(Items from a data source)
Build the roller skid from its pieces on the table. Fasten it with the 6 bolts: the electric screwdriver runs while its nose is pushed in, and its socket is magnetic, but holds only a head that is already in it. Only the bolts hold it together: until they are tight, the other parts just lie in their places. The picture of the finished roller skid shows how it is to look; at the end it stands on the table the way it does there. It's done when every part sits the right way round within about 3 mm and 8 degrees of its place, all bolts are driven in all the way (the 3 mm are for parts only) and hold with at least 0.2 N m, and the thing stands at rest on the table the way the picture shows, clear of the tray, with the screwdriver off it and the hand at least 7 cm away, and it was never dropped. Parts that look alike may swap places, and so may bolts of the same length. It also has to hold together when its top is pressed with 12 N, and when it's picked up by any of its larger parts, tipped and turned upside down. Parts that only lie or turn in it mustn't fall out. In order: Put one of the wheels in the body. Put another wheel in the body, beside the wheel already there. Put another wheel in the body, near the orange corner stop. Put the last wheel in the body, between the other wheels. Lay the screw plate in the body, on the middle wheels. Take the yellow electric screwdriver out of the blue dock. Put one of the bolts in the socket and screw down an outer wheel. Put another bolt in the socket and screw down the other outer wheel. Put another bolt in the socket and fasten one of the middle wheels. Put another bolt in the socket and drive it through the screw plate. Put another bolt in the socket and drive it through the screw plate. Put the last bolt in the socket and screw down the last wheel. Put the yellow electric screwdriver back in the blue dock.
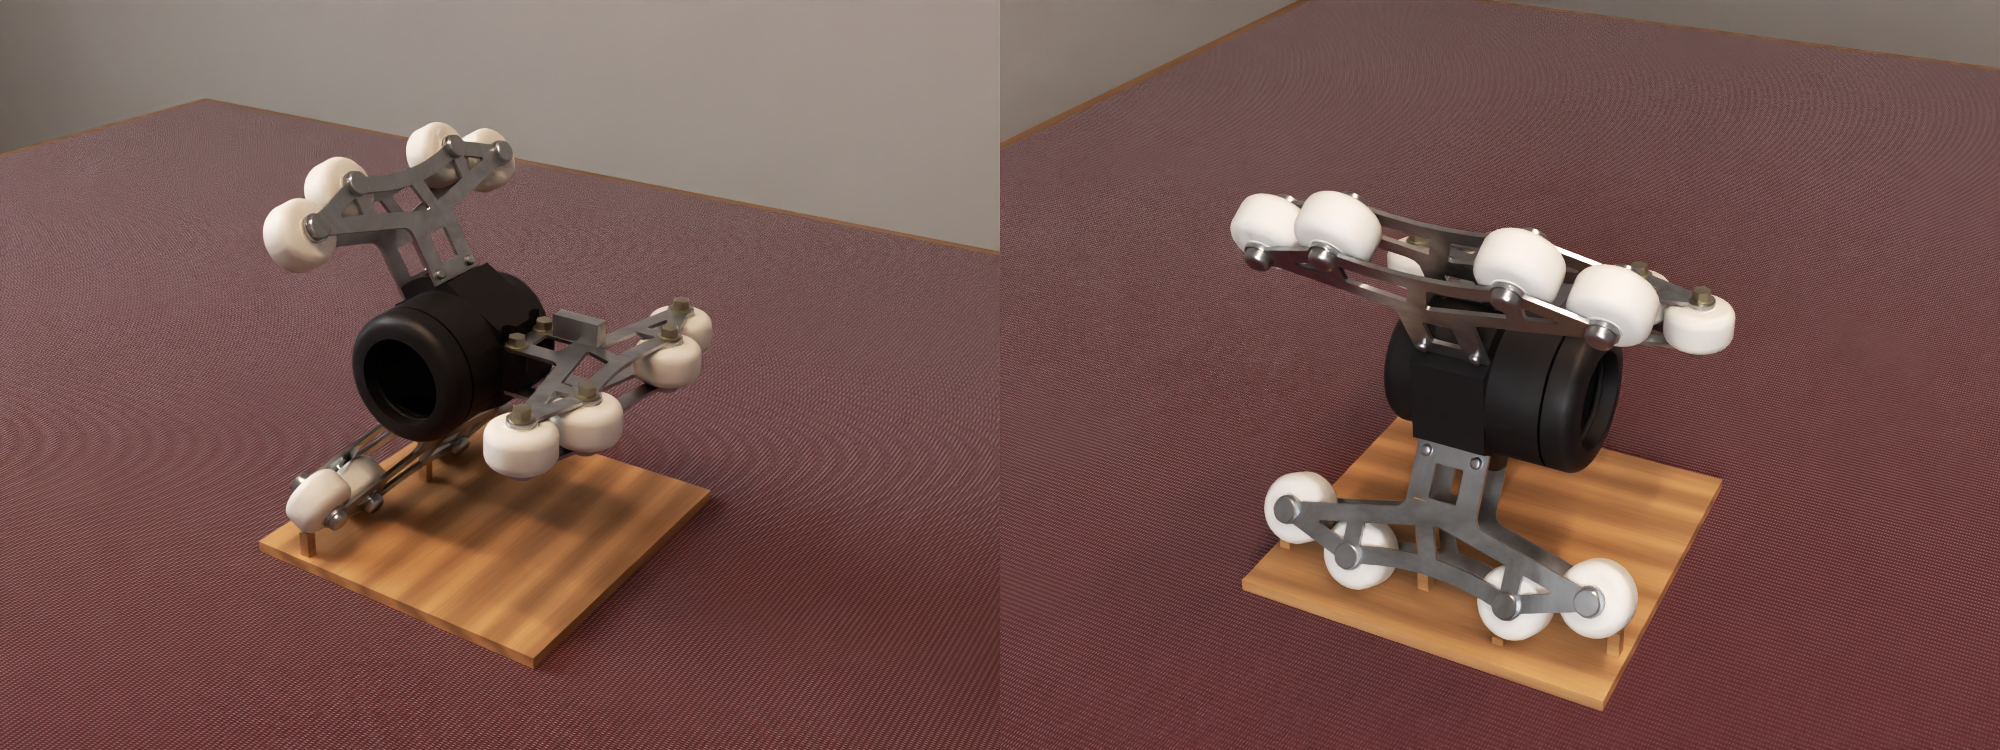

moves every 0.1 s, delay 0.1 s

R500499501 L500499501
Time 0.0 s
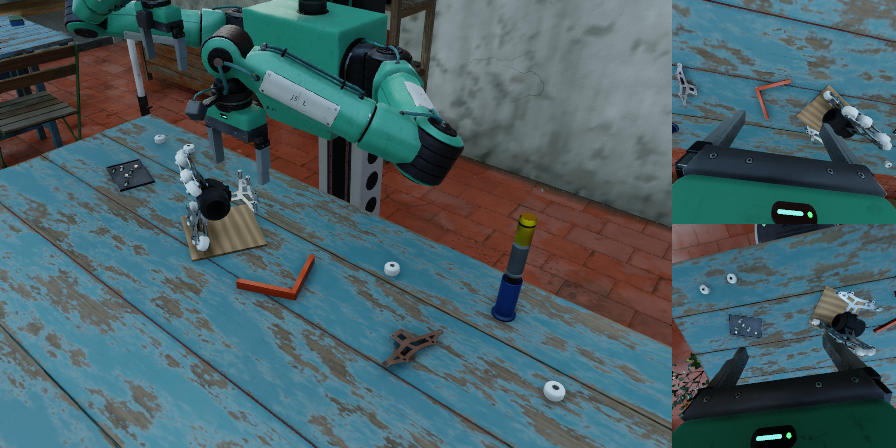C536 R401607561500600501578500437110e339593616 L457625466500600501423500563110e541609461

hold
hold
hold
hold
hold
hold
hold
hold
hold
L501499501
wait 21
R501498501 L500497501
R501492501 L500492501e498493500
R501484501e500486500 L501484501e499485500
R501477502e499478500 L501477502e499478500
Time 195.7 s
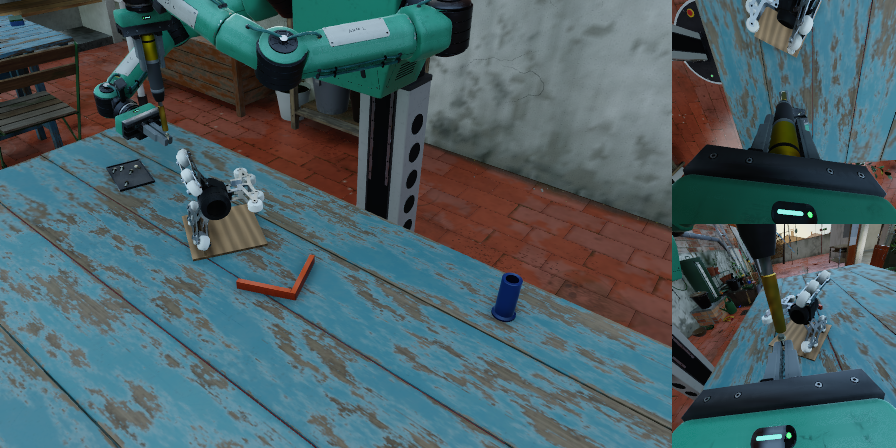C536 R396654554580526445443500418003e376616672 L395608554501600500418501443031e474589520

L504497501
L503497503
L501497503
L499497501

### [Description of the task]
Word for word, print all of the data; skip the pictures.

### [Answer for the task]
Build the roller skid from its pieces on the table. Fasten it with the 6 bolts: the electric screwdriver runs while its nose is pushed in, and its socket is magnetic, but holds only a head that is already in it. Only the bolts hold it together: until they are tight, the other parts just lie in their places. The picture of the finished roller skid shows how it is to look; at the end it stands on the table the way it does there. It's done when every part sits the right way round within about 3 mm and 8 degrees of its place, all bolts are driven in all the way (the 3 mm are for parts only) and hold with at least 0.2 N m, and the thing stands at rest on the table the way the picture shows, clear of the tray, with the screwdriver off it and the hand at least 7 cm away, and it was never dropped. Parts that look alike may swap places, and so may bolts of the same length. It also has to hold together when its top is pressed with 12 N, and when it's picked up by any of its larger parts, tipped and turned upside down. Parts that only lie or turn in it mustn't fall out. In order: Put one of the wheels in the body. Put another wheel in the body, beside the wheel already there. Put another wheel in the body, near the orange corner stop. Put the last wheel in the body, between the other wheels. Lay the screw plate in the body, on the middle wheels. Take the yellow electric screwdriver out of the blue dock. Put one of the bolts in the socket and screw down an outer wheel. Put another bolt in the socket and screw down the other outer wheel. Put another bolt in the socket and fasten one of the middle wheels. Put another bolt in the socket and drive it through the screw plate. Put another bolt in the socket and drive it through the screw plate. Put the last bolt in the socket and screw down the last wheel. Put the yellow electric screwdriver back in the blue dock.

moves every 0.1 s, delay 0.1 s

R500499501 L500499501
Time 0.0 s
C536 R401607561500600501578500437110e339593616 L457625466500600501423500563110e541609461

hold
hold
hold
hold
hold
hold
hold
hold
hold
L501499501
wait 21
R501498501 L500497501
R501492501 L500492501e498493500
R501484501e500486500 L501484501e499485500
R501477502e499478500 L501477502e499478500
Time 195.7 s
C536 R396654554580526445443500418003e376616672 L395608554501600500418501443031e474589520

L504497501
L503497503
L501497503
L499497501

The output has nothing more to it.